Seeking a relaxed life, the doctor signs on with a rural hospital where he will share ER call with two other urologists. But then the two leave.

 

 

When Dr. R, age 33, finished his urologic residency and went in search of a location to settle down, he selected a community hospital in a rural area. He was attracted because the hospital already had two urologists on the staff, and he was assured by the hospital administrator that the ER call was on a rotating basis. The other urologists, al-though not in practice together, did take call for each other as necessary and convenient. He even met briefly with the two, who seemed fairly friendly, even though he was coming into town as their competition.

 

Dr. R signed a two-year contract with the hospital for a guaranteed minimum income, plus an incentive payment and moving allowance. For the first three months in his new situation everything went smoothly. He shared call with the other urologists, had time to pursue his love of fishing, and life was good. Then the other urologists dropped a bombshell. They were moving to another state.

 

Dr. R was soon stuck taking solo call for the hospital. His income went up so much that he no longer needed the guaranteed minimum payments, but the psychological price was considerable: his hours were long and unpredictable, and his evenings not his own. After six months of strain, he had had enough. But when he asked the hospital administrator to let him out of the contract, he was bluntly told, “You can leave anytime, but you have to pay us back what we have given you over the past year. Plus interest. We advise you to check with your lawyer.”

 

Dr. R did just that. his lawyer told Dr. R: “Oh, yes, I’m familiar with this contract; in fact, the other lawyer in town drew it up for the hospital. We call it the Catch-22 Contract: you can check out any time you like, but you can never leave.” Dr. R was not amused, and instead felt trapped and deceived.

 

Off to a new life

 

Despite the warnings from his local lawyer and the hospital, Dr. R pulled up stakes and moved out of state to join a large group in a sprawling urban area. Although he liked the area less, he liked the call schedule more, since it was 1 pm-7 pm. But stress soon returned to his life, this time in a form of litigation. The rural hospital sued for “breach of contract,” and demanded $102,000 back to compensate it for the guaranteed payments and moving expenses.

 

Dr. R contacted the lawyer in his prior community, and asked him to represent him in the defense of this claim. “Sure,” said the lawyer, “Just send me a check for $25,000. Money fixes almost anything.” With the check safely in his bank, the lawyer filed an answer to the lawsuit, claiming that Dr. R had been induced to enter into the contract through “fraudulent inducement” by the hospital administrator, who had assured him that the other urologists would be available to share call with him, even though he knew that they would soon be leaving town.

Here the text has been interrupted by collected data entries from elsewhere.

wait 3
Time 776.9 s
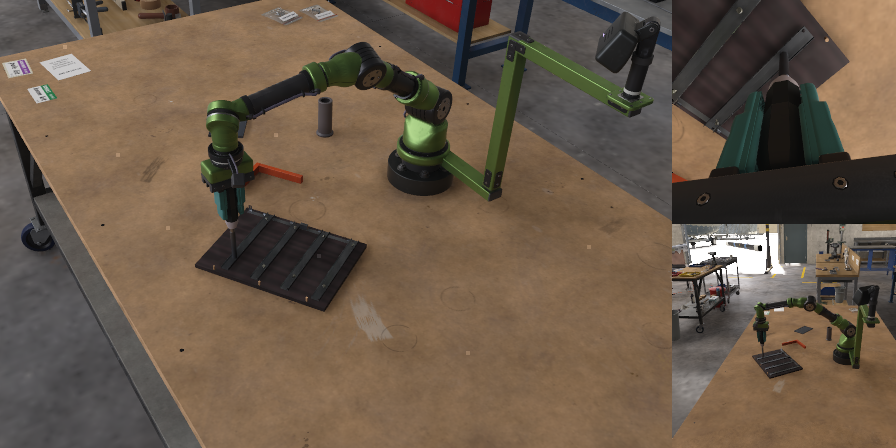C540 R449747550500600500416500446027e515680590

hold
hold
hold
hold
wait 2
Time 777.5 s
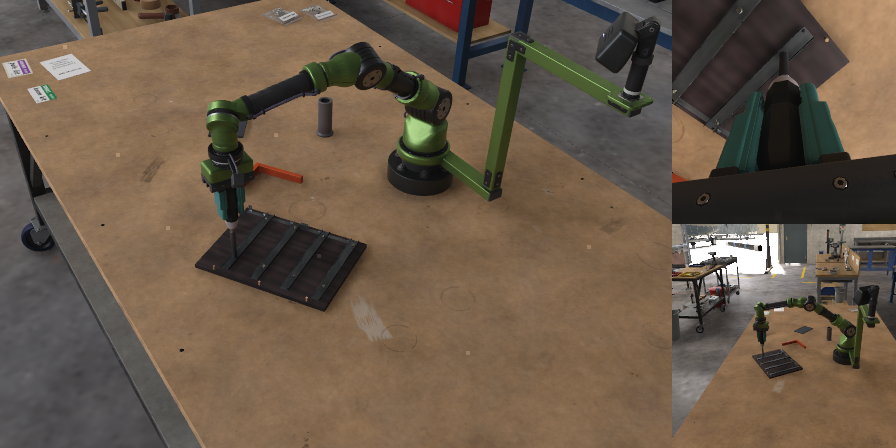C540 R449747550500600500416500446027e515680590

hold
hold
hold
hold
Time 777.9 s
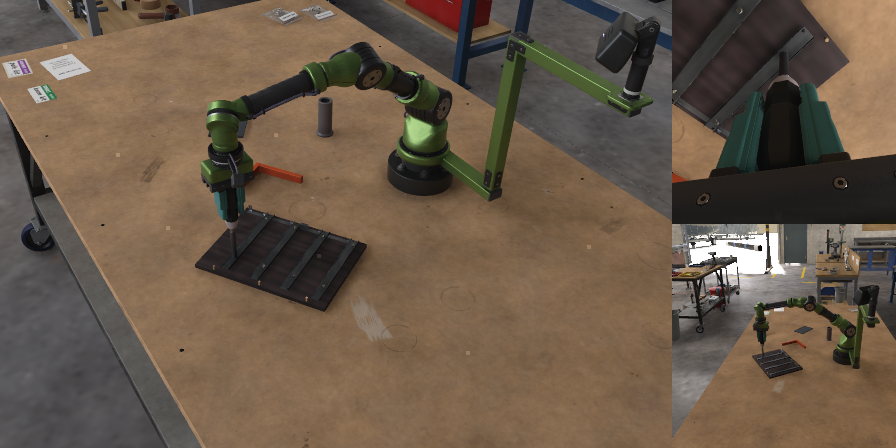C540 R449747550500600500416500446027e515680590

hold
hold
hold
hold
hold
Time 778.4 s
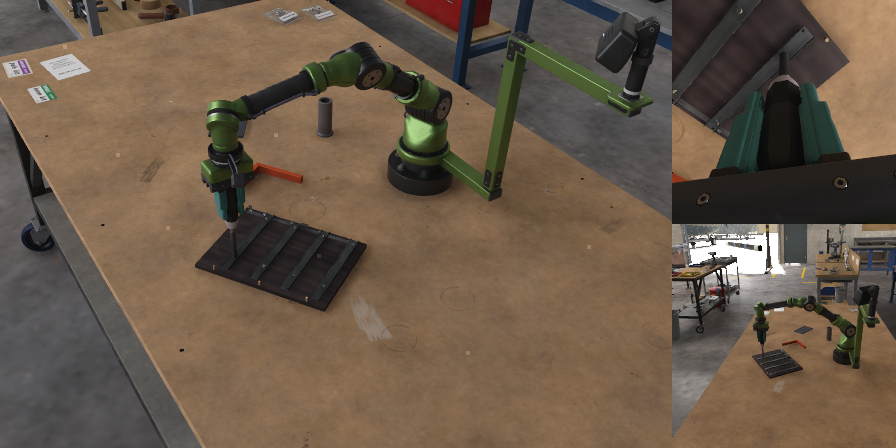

A week later, after some conversations with the lawyer for the hospital, Dr. R’s lawyer called him. “Bad news, I’m afraid. The hospital has applied to the court for summary judgment.” If this request were granted, it meant that the judge would review the contract and give the case to the hospital immediately unless Dr. R could raise other relevant issues.

 

At considerable expense and inconvenience, Dr. R attended the hearing on the request for the summary judgment. After Dr. R presented his side of the story, the administrator testified that he had no foreknowledge that the other urologists would leave. After hearing the oral arguments, the judge examined the contract and ruled in favor of the hospital, granting them $102,000 plus interest. Dr. R made his way back to his new job out-of-state, considerably poorer and chastened.

 

Legal background

 

Contracts are generally enforced exactly as written unless evidence indicates that there is

a “defense to the formation” of the contract, such as fraud, a mistake, impossibility of performance, or illegality. In the above case, Dr. R admitted signing the contract for guaranteed payments, but proposed the defense of “fraud in the inducement,” alleging that statements were made that were known to be untrue at the time in order to induce him to sign. The judge found insufficient evidence for this assertion and let the contract stand.

 

Risk management

 

Physicians signing contracts with hospitals and other large institutions are at a disadvantage. While the institution has negotiated many such contracts, and has lawyers on the payroll adept at wording them to the institution’s advantage, the new physician is inexperienced in legal matters and may take the contractual provisions on trust or not fully understand their implications.

The first defensive step is the obvious one: the realization that the physician is at a disadvantage in the negotiations and therefore must be cautious. The next step is to have a business lawyer familiar with such contracts review the proposed agreement and point out the legal consequences of various provisions. A prudent third step is to consult with physicians who have gone through the same experience, especially with the same institution.

 

Taking these cautionary measures may not avoid contractual disputes and other unexpected events, but usually will raise enough red flags to encourage further investigation. In the above case, talking with the other urologists at length might have led to the suspicion that they were about to leave. Dr. R could then have included a contingency clause for cancellation of the contract if the other physicians left town, as actually happened.